If you hit the $1,500 spending cap in a quarter, that will earn you an unimpressive $75 in cash back or a significantly more impressive 7,500 Ultimate Rewards Points (which we’d value at $112.50 but could use to get yet more value).
The benefits
For a card that comes with a $0 annual fee, the list of protections here is pretty good.
The auto rental collision cover is the one worth knowing about, because it’s primary when you rent outside the US. Most cards only give you secondary cover, which means claiming on your own insurance first. Primary cover means that you don’t have to involve your own insurance company if there’s an incident, you just deal with Chase.

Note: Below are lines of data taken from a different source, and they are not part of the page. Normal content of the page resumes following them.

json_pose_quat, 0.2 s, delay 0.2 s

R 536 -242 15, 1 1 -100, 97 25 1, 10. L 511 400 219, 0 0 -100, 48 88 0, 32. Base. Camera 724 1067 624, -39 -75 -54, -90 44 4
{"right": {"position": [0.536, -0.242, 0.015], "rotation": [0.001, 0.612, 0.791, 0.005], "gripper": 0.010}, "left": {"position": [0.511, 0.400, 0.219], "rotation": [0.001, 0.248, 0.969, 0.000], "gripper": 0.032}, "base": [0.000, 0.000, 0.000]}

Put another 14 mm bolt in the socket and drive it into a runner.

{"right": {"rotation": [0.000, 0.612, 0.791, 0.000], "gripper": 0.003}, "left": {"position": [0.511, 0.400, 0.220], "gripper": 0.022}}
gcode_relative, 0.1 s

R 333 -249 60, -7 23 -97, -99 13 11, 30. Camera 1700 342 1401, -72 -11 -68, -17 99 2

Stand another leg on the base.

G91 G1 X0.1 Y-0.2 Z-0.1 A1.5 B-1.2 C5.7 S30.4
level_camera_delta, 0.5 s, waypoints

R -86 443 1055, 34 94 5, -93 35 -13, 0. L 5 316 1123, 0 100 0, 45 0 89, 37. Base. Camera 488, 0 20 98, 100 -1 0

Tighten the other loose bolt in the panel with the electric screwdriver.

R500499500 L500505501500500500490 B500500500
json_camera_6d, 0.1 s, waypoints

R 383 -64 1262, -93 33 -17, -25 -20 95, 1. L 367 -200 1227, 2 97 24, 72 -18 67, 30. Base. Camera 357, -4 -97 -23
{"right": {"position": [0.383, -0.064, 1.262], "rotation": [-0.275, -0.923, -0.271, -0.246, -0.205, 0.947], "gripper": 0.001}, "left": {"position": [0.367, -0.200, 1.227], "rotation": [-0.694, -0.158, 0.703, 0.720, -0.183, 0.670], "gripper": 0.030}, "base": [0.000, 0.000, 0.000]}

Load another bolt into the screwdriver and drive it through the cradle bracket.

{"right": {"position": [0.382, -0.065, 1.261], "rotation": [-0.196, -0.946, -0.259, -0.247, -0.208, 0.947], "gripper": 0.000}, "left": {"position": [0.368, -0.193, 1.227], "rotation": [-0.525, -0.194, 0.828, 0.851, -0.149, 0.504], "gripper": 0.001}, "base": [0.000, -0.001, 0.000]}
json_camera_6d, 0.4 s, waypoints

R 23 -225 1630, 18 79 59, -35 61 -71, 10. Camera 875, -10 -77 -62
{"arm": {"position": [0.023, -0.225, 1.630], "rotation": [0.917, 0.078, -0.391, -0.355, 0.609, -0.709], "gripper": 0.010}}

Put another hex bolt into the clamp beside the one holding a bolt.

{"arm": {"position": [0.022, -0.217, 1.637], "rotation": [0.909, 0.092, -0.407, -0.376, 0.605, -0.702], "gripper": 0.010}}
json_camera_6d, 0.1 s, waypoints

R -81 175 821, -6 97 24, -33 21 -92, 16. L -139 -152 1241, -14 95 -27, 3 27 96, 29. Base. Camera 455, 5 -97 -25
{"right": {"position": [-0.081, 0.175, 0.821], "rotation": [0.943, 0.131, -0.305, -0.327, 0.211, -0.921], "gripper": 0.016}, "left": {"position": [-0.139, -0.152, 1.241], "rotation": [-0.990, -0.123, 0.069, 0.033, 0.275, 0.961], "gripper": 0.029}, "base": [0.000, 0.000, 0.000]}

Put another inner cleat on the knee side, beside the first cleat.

Beyond that, this card gives cardholders trip cancellation and interruption insurance (up to $1,500 per covered traveler and $6,000 per trip), 120-day purchase protection, extended warranty protection, and a complimentary DoorDash DashPass membership for six months with a $10 quarterly credit on non-restaurant orders.
None of these are groundbreaking or particularly exciting, but again, keep in mind that this is a card with a $0 annual fee, so as long as you’re never carrying a balance and paying interest (something you should never, ever do with a rewards credit card), you’re not paying for any of these benefits.
The Flex or the Freedom Unlimited?
There’s overlap between the Chase Freedom Flex® credit card and the Chase Freedom Unlimited® card, so it’s worth being clear about what the differences between the two cards are.
They both earn 5% back on Chase Travel spending, 3% back on dining, 3% back at drugstores, and 2% back on Lyft spending, but that’s just about where the similarities end.
The Chase Freedom Flex® credit card also offers the 5% rotating quarterly categories (on up to $1,500 of spending per quarter) that was mentioned earlier, but it earns just 1% on eligible spending outside its bonus categories.

The Chase Freedom Unlimited® card has no rotating categories, but it earns 1.5% on all eligible spending with no cap.
What this means is that if most of a person’s spending falls outside the bonus categories these cards offer, the Freedom Unlimited is probably the better card for them to hold because the card’s 1.5% cash back beats the Flex’s 1% cash back.
If, however, a person is going to make an effort to make the most of the quarterly bonus categories and has another (more rewarding card) on which to put their unbonused spending, the Flex card will probably be the better option as the 5% quarterly earnings will make a difference.
(Or, of course, you could hold both. There’s no annual fee on either of them, and between them they cover both bases.)
One negative thing to note
Just like the Chase Freedom Unlimited® card, the Chase Freedom Flex® credit card charges a 3% foreign transaction fee. That doesn’t make this a bad card, but it does mean that it’s a card that should stay at home when you travel. Keep it for your US spending, and carry a card that doesn’t charge foreign transaction fees when you leave the country.
Bottom line
The Chase Freedom Flex® credit card is a justifiably popular card in the miles and points world thanks to its $0 annual fee, strong earnings on dining and at drugstores as well as its rotating bonus categories.
Paired with a Chase Sapphire card or the Ink Business Preferred® Credit Card it gets better, as it then can help a cardholder generate a good amount of valuable Ultimate Rewards points.
It’s disappointing to see Chase decide to remove this card’s excellent cell phone cover and that definitely takes off a bit of the gloss, but the Chase Freedom Flex® credit card remains an important card for those of us who collect Ultimate Rewards.